RNA silencing in plants. Nature. 431, 356-363 (2004). - Anushree, N., Shivaprasad, P. V.
Regulation of Plant miRNA Biogenesis. Proceedings of the Indian National Science Academy. 95, (2017). - Narjala, A., Nair, A., Tirumalai, V., Hari Sundar, G. V., Shivaprasad, P. V. A conserved sequence signature is essential for robust plant miRNA biogenesis. Nucleic Acids Research. , (2020).
- Chen, H. M., et al. 22-Nucleotide RNAs trigger secondary siRNA biogenesis in plants. Proceedings of the National Academy of Sciences of the United States of America. 107, 15269-15274 (2010).
- Shivaprasad, P. V., et al. A microRNA superfamily regulates nucleotide binding site-leucine-rich repeats and other mRNAs. Plant Cell. 24, 859-874 (2012).
- Shivaprasad, P. V., Dunn, R. M., Santos, B. A., Bassett, A., Baulcombe, D. C. Extraordinary transgressive phenotypes of hybrid tomato are influenced by epigenetics and small silencing RNAs. The EMBO Journal. 31, 257-266 (2012).
- Akbergenov, R., et al. Molecular characterization of geminivirus-derived small RNAs in different plant species. Nucleic Acids Research. 34, 462-471 (2006).
- Tirumalai, V., Swetha, C., Nair, A., Pandit, A., Shivaprasad, P. V. miR828 and miR858 regulate VvMYB114 to promote anthocyanin and flavonol accumulation in grapes. Journal of Experimental Botany. , (2019).

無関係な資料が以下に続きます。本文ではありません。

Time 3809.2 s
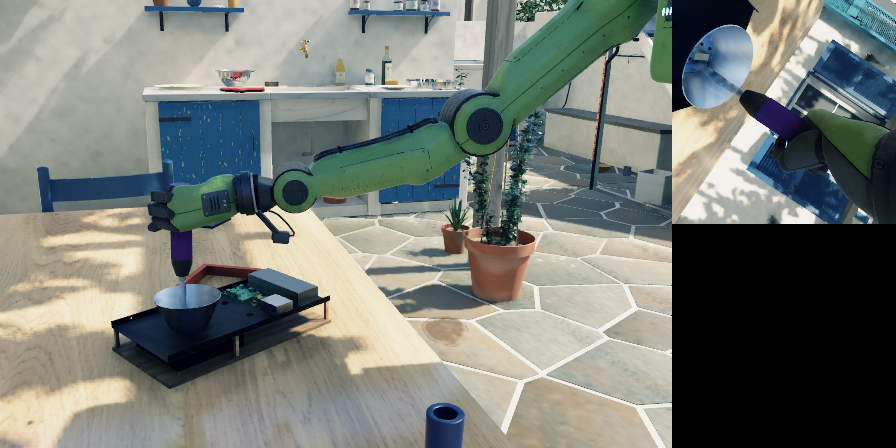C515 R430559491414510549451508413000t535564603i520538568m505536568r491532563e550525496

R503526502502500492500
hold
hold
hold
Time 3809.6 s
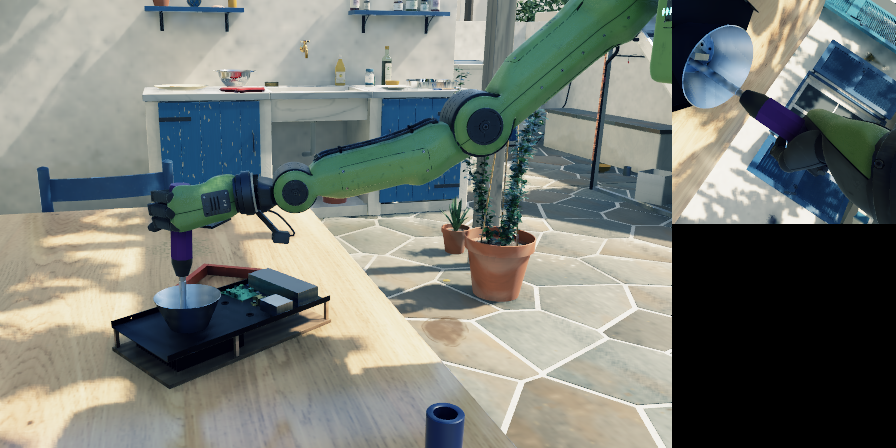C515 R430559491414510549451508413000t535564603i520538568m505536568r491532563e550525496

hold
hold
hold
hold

- Li, C., Zamore, P. D. Analysis of Small RNAs by Northern Hybridization. Cold Spring Harbor Protocols. (8), (2018).
- Swetha, C., et al. Major domestication-related phenotypes in indica rice are due to loss of miRNA-mediated laccase silencing. The Plant Cell. , (2018).